Thursday, November 11, 2010

The Individual Mandate and Insurance Markets

I believe there is at least an even chance that the Supreme Court will strike down the individual mandate in the new health care bill. Here is a paragraph from the Court's decision in US v. Lopez, the first case in decades that did limit the powers of Congress under the commerce clause of the Constitution:
We pause to consider the implications of the Government's arguments. The Government admits, under its "costs of crime" reasoning, that Congress could regulate not only all violent crime, but all activities that might lead to violent crime, regardless of how tenuously they relate to interstate commerce. See Tr. of Oral Arg. 8-9. Similarly, under the Government's "national productivity" reasoning, Congress could regulate any activity that it found was related to the economic productivity of individual citizens: family law (including marriage, divorce, and child custody), for example. Under the theories that the Government presents in support of § 922(q), it is difficult to perceive any limitation on federal power, even in areas such as criminal law enforcement or education where States historically have been sovereign. Thus, if we were to accept the Government's arguments, we are hard-pressed to posit any activity by an individual that Congress is without power to regulate.
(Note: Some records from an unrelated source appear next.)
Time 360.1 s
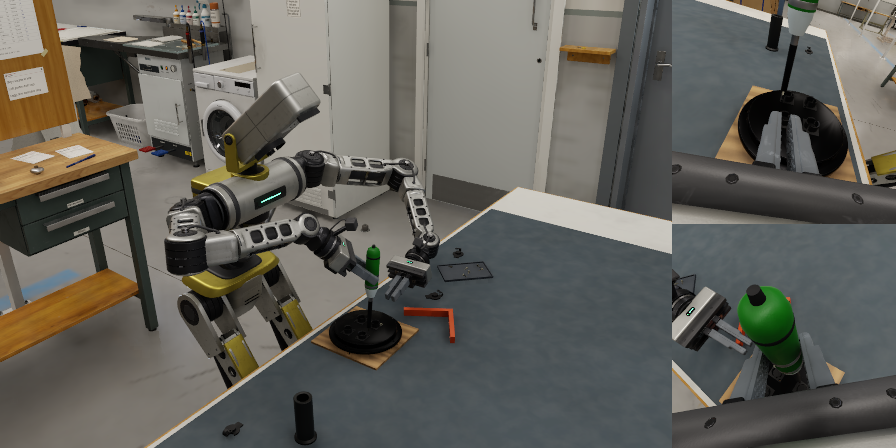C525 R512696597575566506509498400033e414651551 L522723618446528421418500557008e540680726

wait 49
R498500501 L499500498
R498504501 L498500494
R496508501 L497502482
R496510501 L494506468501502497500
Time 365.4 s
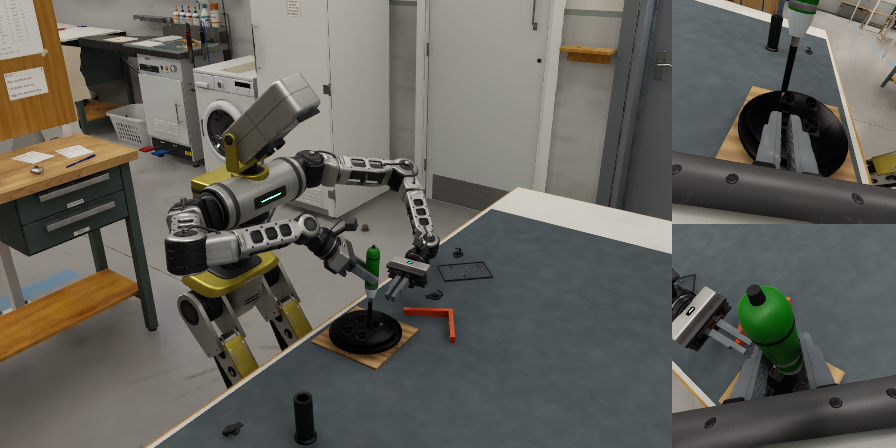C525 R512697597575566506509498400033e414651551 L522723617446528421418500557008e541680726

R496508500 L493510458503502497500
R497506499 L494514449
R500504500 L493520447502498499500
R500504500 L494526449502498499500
This was the case on the Gun Free School Zones Act, and the Government argued that it had the power to regulate guns in school zones under the commerce clause because: a) guns increase the cost of crime, which affects commerce among the states; and b) guns and crime affect national productivity, which also affects commerce. The Court states quite clearly that these arguments would justify any police power at the Federal level and therefore cannot be right.
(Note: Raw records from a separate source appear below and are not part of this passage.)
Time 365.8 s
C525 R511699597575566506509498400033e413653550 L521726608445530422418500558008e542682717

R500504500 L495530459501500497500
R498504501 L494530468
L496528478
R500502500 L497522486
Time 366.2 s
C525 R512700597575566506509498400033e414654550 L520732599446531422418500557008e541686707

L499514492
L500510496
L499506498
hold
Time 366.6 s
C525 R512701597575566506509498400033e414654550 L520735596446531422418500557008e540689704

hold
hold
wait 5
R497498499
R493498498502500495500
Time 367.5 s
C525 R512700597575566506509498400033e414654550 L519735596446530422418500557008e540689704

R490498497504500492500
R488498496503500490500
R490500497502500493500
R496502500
In terms of the individual mandate, the parallel argument would be that if inaction -- failure to buy a product -- is considered to be reachable under the commerce clause, then the regulatory power of the Congress would be expanded into a region that would further make the commerce clause infinitely powerful. In Lopez, the Court was willing to draw a line in front of an activity that was not sufficiently related to interstate commerce. I can certainly see another line being drawn, a very bright one it would seem, at the distinction between inactivity and activity.
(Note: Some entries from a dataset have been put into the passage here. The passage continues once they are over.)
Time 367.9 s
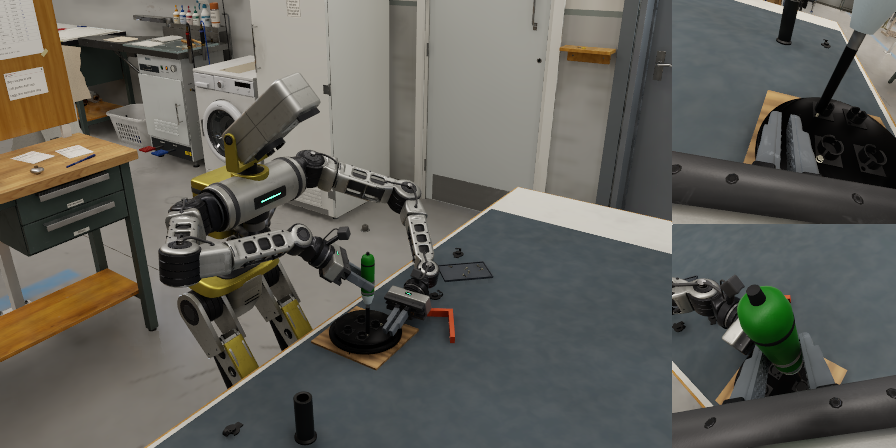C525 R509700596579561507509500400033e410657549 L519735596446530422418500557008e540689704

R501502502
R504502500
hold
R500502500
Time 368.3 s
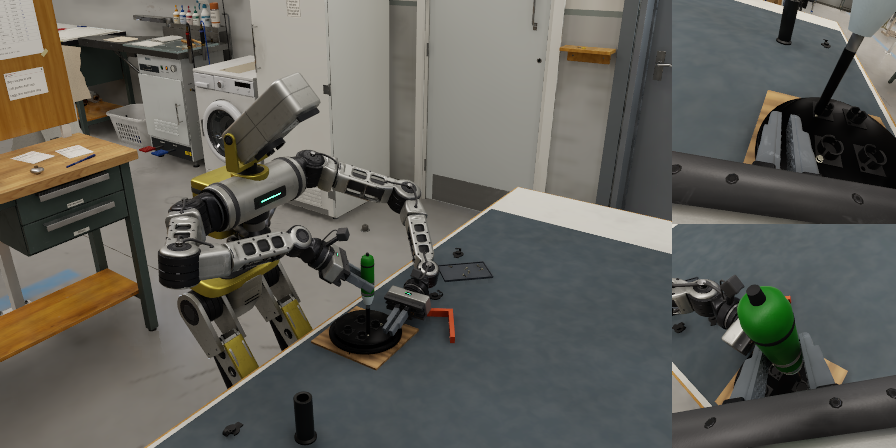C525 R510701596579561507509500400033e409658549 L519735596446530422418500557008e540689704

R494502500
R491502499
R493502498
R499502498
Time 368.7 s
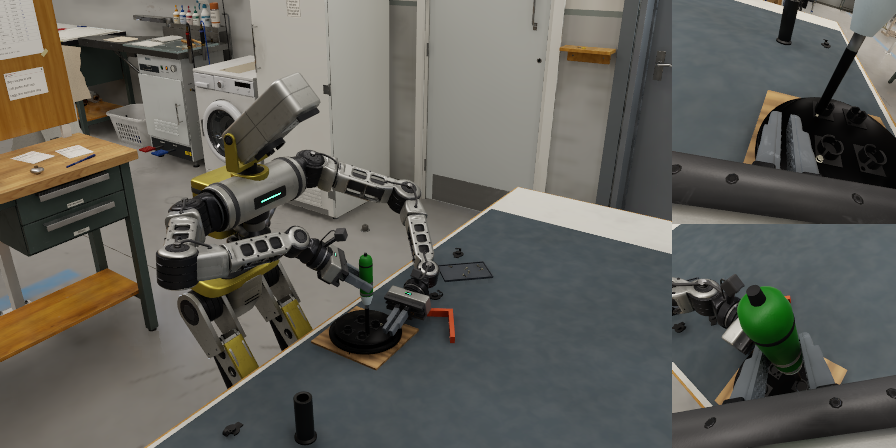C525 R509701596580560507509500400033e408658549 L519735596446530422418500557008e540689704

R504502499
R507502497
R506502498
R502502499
If the mandate is struck down, then some creativity will be required in insurance markets in order to maintain some of the accomplishments of the health care bill, in particular the avoidance of universally-hated insurance policies such as restrictions on pre-existing conditions and indiscriminate premium increases. My next post will get into some of these issues.

1 comment:

John Lott said...

The problem with putting too much weight on the Lopez decision is that Congress quickly re-enacted the law and put in the normal boilerplate language that required prosecutors make a finding that the weapon or the bullets was in someway involved in interstate trade -- a trivial requirement after Wicker. In fact, it was just a simple oversight by Schumer (who wrote the law) in forgetting to put in this clause. The revised law with the paragraph requiring this finding is still in place today and no one would think of challenging it. The court's decision was really over whether the government could enforce these regulations without first making this type of finding. I really wish that the decision was as clear as it appears to be in what you quote from the Lopez decision.